TABLE-US-00001 TABLE 1 Compositions and material characteristics of profiles according to the invention R.sub.p0.2 R.sub.m A Class Si Fe Cu Mn Mg Cr [MPa] [MPa] [%] C32 0.85 0.18 0.12 0.55 0.80 0.12 334 352 12.6 C32 0.88 0.22 0.2 0.62 0.79 0.17 342 356 11.5 C28 0.79 0.17 0.15 0.6 0.75 0.18 305 330 13.2 C28 0.74 0.2 0.2 0.70 0.72 0.2 290 315 11.3

[0071] In FIG. 8 and FIG. 9, an exemplary compression specimen of one of the alloys according to Table 1 is shown in a frontal view (FIG. 8) and side view (FIG. 9). The compression specimen shows, following a standardized compression text, virtually no cracks and thus satisfies the conditions required by automotive manufacturers.

[0072] According to examinations for intracrystalline corrosion, there were no signs of a corrosive attack in profiles according to Table 1 in an artificially aged condition (heat treatment of the profiles for 3 hours at 215° C. and 8 hours at 180° C.) under exposure to test solutions. The profiles thus also meet the conditions in terms of a highest possible corrosion resistance.

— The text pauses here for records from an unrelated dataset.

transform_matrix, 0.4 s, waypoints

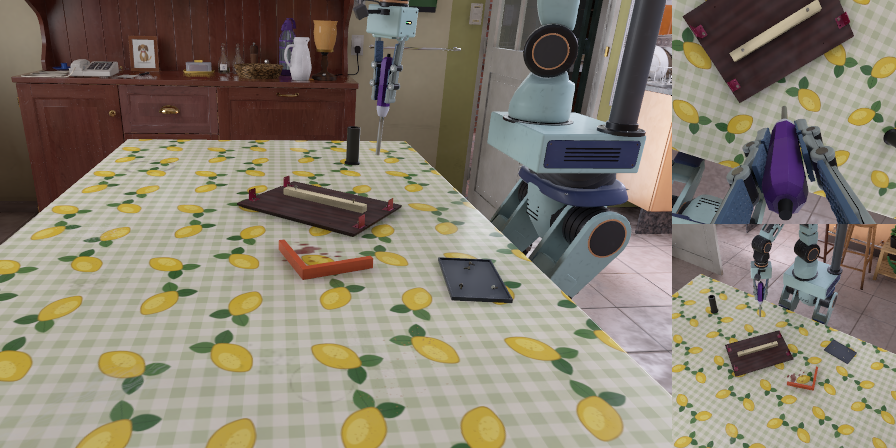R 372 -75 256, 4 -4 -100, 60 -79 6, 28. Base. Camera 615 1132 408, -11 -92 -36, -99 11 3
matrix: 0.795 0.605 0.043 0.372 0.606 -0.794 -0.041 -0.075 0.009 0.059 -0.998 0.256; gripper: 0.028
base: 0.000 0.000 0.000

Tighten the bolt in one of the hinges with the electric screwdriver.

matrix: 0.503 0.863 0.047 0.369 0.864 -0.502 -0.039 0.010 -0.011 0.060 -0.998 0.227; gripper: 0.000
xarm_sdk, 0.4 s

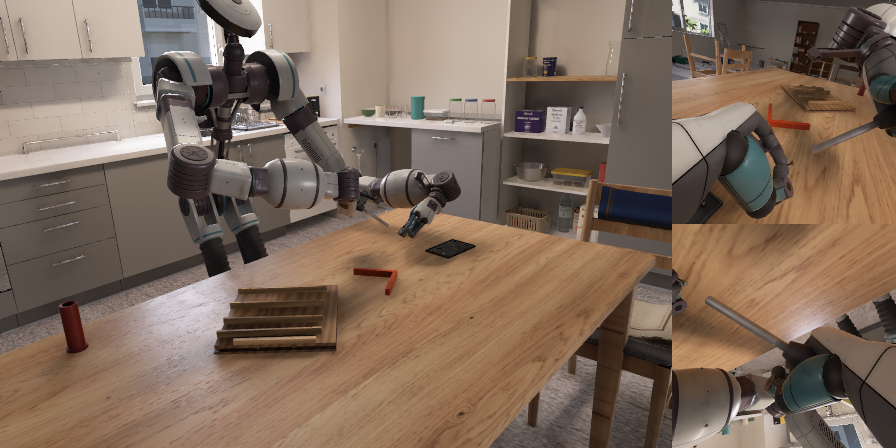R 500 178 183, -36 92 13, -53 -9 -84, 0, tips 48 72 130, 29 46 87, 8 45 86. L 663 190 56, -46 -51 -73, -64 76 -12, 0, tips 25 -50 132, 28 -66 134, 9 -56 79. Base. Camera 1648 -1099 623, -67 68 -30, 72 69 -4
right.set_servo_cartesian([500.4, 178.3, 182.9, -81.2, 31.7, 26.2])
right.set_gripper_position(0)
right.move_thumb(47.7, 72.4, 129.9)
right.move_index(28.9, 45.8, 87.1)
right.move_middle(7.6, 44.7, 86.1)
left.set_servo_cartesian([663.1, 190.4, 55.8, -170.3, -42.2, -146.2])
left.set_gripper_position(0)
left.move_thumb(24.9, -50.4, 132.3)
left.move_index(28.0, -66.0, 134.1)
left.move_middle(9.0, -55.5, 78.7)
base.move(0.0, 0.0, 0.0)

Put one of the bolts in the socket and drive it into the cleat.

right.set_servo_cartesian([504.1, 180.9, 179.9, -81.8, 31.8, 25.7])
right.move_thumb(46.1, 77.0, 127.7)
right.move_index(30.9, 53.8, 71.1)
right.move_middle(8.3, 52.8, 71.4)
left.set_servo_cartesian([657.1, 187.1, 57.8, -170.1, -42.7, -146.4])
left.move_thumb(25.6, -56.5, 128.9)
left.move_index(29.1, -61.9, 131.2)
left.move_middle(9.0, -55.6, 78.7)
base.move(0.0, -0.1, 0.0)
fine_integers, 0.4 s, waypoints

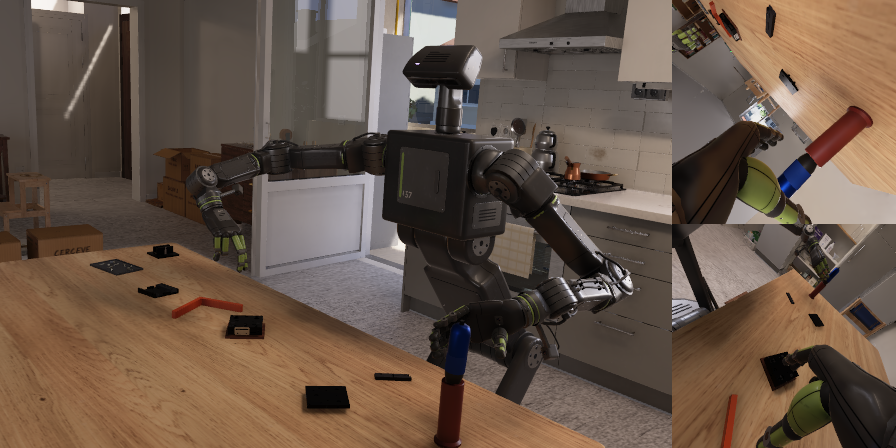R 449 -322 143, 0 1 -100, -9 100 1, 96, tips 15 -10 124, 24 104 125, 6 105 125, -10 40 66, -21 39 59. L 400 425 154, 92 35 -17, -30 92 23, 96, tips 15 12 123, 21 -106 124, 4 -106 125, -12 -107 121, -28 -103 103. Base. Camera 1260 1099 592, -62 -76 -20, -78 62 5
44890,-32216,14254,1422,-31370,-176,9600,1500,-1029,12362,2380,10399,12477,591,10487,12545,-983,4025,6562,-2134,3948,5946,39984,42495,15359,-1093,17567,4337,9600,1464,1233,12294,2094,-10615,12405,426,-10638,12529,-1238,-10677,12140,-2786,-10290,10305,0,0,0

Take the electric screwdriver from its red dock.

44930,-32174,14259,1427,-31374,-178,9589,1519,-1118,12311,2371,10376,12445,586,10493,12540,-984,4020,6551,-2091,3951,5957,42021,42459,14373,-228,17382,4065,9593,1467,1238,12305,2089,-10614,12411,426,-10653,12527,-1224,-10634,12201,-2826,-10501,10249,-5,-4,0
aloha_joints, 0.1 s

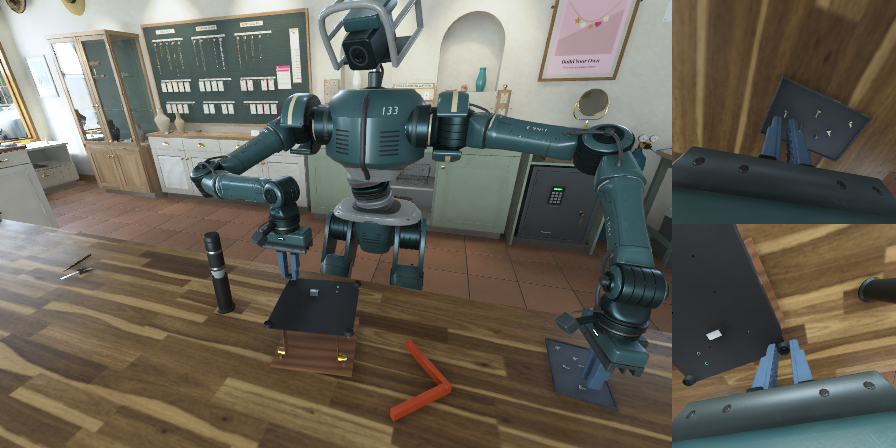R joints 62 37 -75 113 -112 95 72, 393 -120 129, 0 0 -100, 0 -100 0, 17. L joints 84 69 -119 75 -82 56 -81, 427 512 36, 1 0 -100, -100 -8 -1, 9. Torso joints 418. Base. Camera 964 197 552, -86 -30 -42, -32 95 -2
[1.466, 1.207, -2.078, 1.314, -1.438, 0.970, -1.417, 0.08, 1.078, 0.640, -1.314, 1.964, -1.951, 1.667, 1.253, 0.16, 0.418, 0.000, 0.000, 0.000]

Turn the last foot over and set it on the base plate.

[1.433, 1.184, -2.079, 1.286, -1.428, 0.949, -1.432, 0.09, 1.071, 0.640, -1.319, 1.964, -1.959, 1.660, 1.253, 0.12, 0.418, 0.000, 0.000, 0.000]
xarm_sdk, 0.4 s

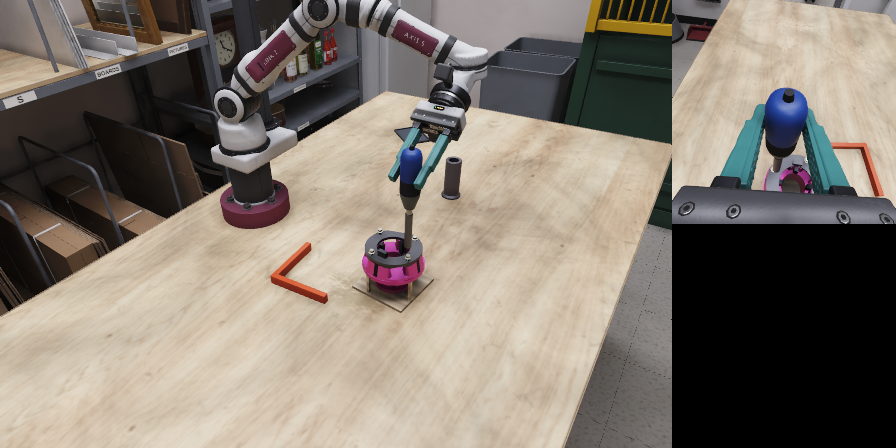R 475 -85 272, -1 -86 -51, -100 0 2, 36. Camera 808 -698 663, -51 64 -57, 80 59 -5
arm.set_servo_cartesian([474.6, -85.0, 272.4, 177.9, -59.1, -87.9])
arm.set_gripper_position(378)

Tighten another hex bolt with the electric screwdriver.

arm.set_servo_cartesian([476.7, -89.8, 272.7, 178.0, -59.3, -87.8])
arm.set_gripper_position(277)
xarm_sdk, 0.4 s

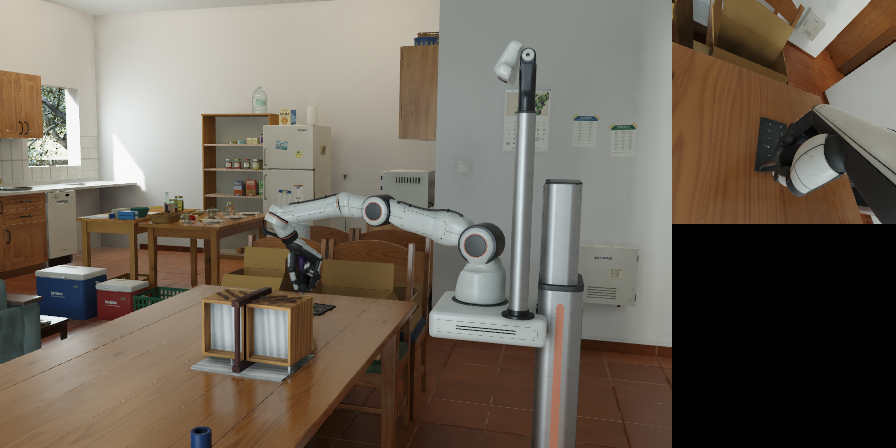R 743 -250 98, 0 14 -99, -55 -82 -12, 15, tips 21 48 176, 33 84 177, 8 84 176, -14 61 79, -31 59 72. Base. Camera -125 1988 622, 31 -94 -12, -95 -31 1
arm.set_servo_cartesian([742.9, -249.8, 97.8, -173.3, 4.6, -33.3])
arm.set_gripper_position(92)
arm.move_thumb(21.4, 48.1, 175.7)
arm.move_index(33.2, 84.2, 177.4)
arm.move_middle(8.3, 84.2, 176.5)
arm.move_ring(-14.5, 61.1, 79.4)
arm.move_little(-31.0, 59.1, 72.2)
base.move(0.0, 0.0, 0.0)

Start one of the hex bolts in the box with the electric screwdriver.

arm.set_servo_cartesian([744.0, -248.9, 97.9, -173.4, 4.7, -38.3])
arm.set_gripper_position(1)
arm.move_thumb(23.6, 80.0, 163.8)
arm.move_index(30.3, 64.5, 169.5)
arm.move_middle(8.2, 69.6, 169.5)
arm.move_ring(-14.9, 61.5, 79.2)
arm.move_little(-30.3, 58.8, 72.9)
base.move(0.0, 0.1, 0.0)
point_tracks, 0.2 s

[0073] An extruded profile as discussed above is created using a die such as that illustrated in FIG. 10. The die itself is a typical die for an extrusion of a double hollow cavity profile. In contrast to the prior art, however, additional guiding means are also provided in direct proximity to the profile-shaping passage, which guiding means divert the material being extruded. The guiding means are located in the positions marked by the arrows in FIG. 10. With the guiding means, an even higher degree of deformation is achieved locally, which is highly beneficial to a fine microstructure. Local forming is also drastically increased by the guiding means. Consequently, this local forming causes a greatly increased dislocation density. The increased dislocation density, paired with the potential starting seeds for recrystallization (AlFeSi phases), enables the start of recrystallization. Through the targeted influencing of the dispersoids (size and distribution) during the heating to the homogenization temperature, the recrystallization can be optimally controlled and regulated (see FIG. 6 and FIG. 7 for a perfect end result). Thus, in a further aspect, the invention relates to a die for extruding a hollow profile, in particular a double hollow cavity profile, preferably for carrying out a method as explained above, wherein in the die, in addition to multiple cavities for receiving a continuously cast bolt in a branching manner before a profile-shaping die, additional guiding means are provided for diverting the extruded material. With the additionally provided single or plural guiding means, a dislocation density can be increased so that by providing starting seeds, a regulation of the recrystallized grain size using dispersoids or the distribution and density thereof and the dislocation density, an optimized microstructure can be achieved.